Ленни

Я нашел ей доктора. О'Брайена. Хотел бы я знать, в каком списке он числился и, стало быть, из какого вылетел, после какой такой истории ему пришлось умыть руки.

Доктор. Мясник уж скорее. Семейный мясник.

Сейчас это кажется мне забавным. Хотя в церкви шутить не положено. Но ведь когда Джек, который теперь в пакете, был еще на ногах – верней, уже не на ногах, но еще живехонек, лежал на спине, как один из этих парней вокруг, только что в камень еще не обратился, – он вдруг сказал мне, что всегда хотел быть доктором.

Я уставился на него – не знал даже, что сказать. А он говорит: «Ну да, врачом, знахарем, костоправом. Лечить больных, ухлестывать за сестричками и так далее. Живое-то мясцо лучше мертвого, нет разве?»

Я посмотрел на других лежачих, а потом снова на него – думал, он меня разыгрывает, а он говорит: «Чего скалишься, Бомбардир?»

«Да просто не ожидал от тебя», – говорю.

А этот Черный принц небось всю жизнь без улыбки обходился.

Винс смотрит в путеводитель и говорит: «Я считаю, надо еще заглянуть в монастырь, а потом валить отсюда».

«Ладно, Бугор, ты начальник», – говорю я. Мы с Виком обмениваемся быстрыми ухмылками и плетемся вслед за Винсом, как будто отсюда нельзя уйти, пока все не посмотришь, как будто мы обязаны это сделать.

В церкви шутить не полагается, да и в больнице вроде бы тоже. Но это или страшный позор, или очень смешная шутка – перед самым концом вдруг захотеть стать не тем, кто ты есть. И я бы скорей уж смеялся, чем плакал. А если подумать как следует и все учесть, то, пожалуй, последним-то смеяться будет наш Бугор – ведь он знает, что он не Винс Доддс и никогда им не был, хотя сейчас ему явно надоело шуметь по этому поводу. Но все мы, остальные, так и не знаем, кто мы на самом деле. Боксер. Врач. Жокей.

Хотя Вик – он знает.

Мы проходим в дверь, которая ведет на монастырское подворье.
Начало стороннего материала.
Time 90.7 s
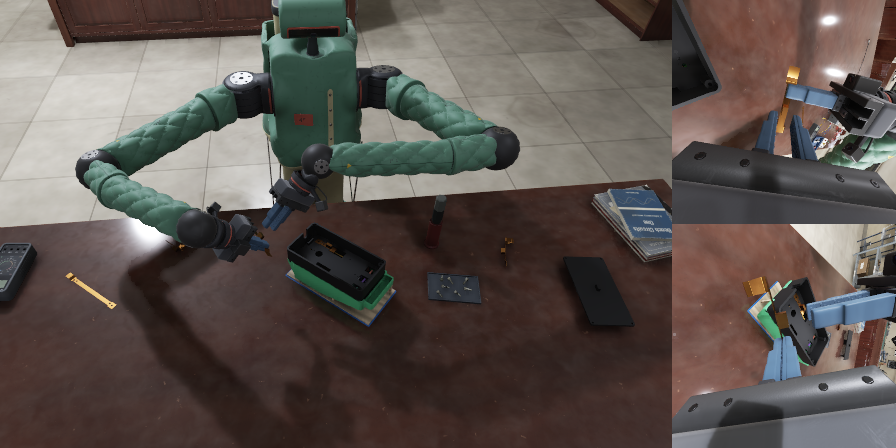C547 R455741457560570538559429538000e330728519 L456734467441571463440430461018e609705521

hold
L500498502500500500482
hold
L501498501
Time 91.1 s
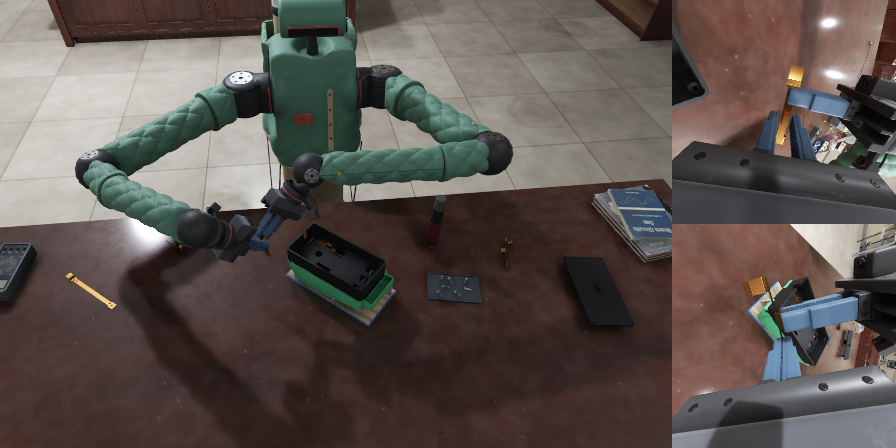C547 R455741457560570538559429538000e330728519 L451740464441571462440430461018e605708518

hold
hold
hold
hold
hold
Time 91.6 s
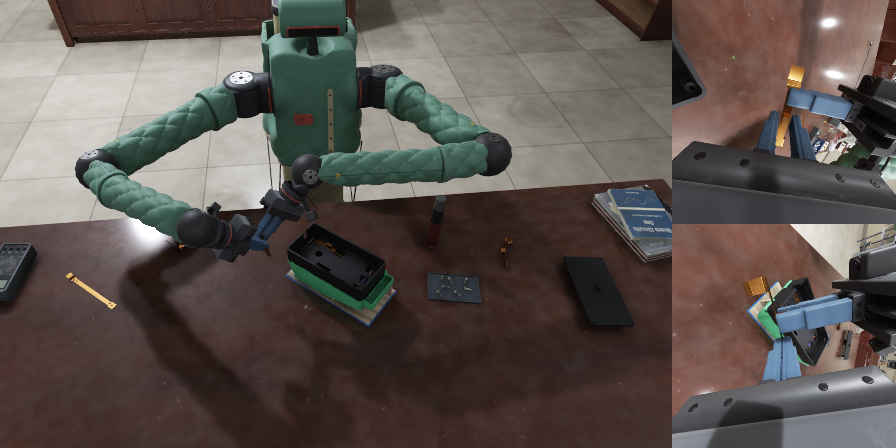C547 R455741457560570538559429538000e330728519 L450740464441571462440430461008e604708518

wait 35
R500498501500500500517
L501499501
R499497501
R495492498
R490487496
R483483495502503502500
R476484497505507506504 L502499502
Рэйси куда-то делся.

Живое мясцо лучше мертвого – так он сказал, но вот что думает об этом Джун Доддс, мы, наверно, никогда не узнаем. И Салли всегда будет жалеть, что у нее не родился тот ребенок, что мы убили ребенка этого подлеца, хотя она запросто могла бы обойтись без всего живого мяса, благодаря которому с тех пор кормится. Иногда то и другое почти не различишь. Но плоть есть плоть. Она свое берет.

Может, первое, что мне следует сделать после возвращения из Маргейта, это пойти навестить Салли. Привет, девочка. Я твой старый папка, неужто не помнишь? А ты небось думала, очередной клиент.
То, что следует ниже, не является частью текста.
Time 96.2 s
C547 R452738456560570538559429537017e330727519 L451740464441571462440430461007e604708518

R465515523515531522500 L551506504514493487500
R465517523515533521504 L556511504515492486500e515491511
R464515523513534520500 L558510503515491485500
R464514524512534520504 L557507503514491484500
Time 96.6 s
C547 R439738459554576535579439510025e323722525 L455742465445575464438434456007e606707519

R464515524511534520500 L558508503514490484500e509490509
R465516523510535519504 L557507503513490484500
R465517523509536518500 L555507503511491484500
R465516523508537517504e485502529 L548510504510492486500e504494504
Плоть свое берет. Иногда ее, конечно, стоит осадить, но она свое берет, и тут уж ничего не поделаешь. Наверно, не очень-то хорошо думать об этом здесь, на монастырском дворе, – о том, какой была Эми сорок лет назад, когда возвращалась с морского побережья и отдавала нам крошку Салли. Но я вдруг вспоминаю это, и очень живо. Наверно, не годится думать о том, как торчали под платьем ее соски и какая у нее была фигурка, когда везешь в последний путь останки ее мужа. А я вот думаю.
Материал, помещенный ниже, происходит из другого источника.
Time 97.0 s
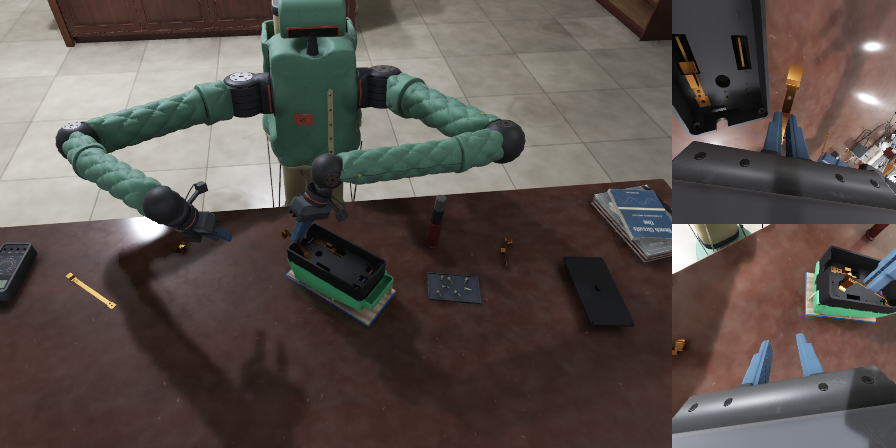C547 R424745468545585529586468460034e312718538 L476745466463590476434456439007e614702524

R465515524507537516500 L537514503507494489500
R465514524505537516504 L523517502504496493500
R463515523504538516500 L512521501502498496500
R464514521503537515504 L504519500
В церкви не годится думать о дурном, но ты все равно думаешь и даже рад этому, точно находишь в этом поддержку. Не годится думать о таких вещах, когда ты уже старик и еле пыхтишь, когда тебе шестьдесят девять, а между ног у тебя нет ничего, кроме грошовой свистульки, но я все равно думаю – как будто теперь-то уж можно, раз Джек в этом пакете. Вспоминаю, как она целовала Салли и ласкала ее, а я ревновал к собственной дочери и думал, что счастливей Джека нет никого в целом мире. И это ведь я подал идею завернуть сюда. Божественного захотелось. Джеку-то какая разница. Кому он теперь расскажет, кому похвастается вечером за стаканом пивка? Мои приятели меня уважили, сделали со мной круг почета по Кентерберийскому собору.

Нет, это было ради нас – чтобы мы снова стали вести себя как подобает, чтобы искупить то, что мы натворили. Из-за отсутствия Эми.

Я раздеваю ее в своих мыслях.

Хорошо, что мысли не всегда отражаются у человека на лице, хотя по моей физиономии вообще вряд ли чего поймешь. Морда что твой пожарный фонарь. Но тут уж ничем не помочь, это еще хуже, чем с мыслями. Нельзя запретить плоти быть плотью.

Это вроде того, как Джек говорил, – помню, однажды он рассказывал нам в «Карете», что в старые, да не шибко добрые времена на Смитфилде был не только мясной рынок. В тот вечер он был веселее обычного, а Рэйси нет: видно, проигрался на скачках. Мы отмечали день рождения Винси, его условный день рождения. С новой барменшей. Задница у нее была ничего себе. Рэйси еще неудачно пошутил насчет кареты, которая никуда не едет. Все здорово накачались. И тут Джек говорит: "Кок-лейн рядом со Смитфилдом – знаменитое было место насчет этого дела. Отсюда и название [18] Кок-лейн, около Гилтспер-стрит. Кок-лейн, Кок-стрит, Кок-авеню – мы все катали по ним свои кареты".

Загрузка...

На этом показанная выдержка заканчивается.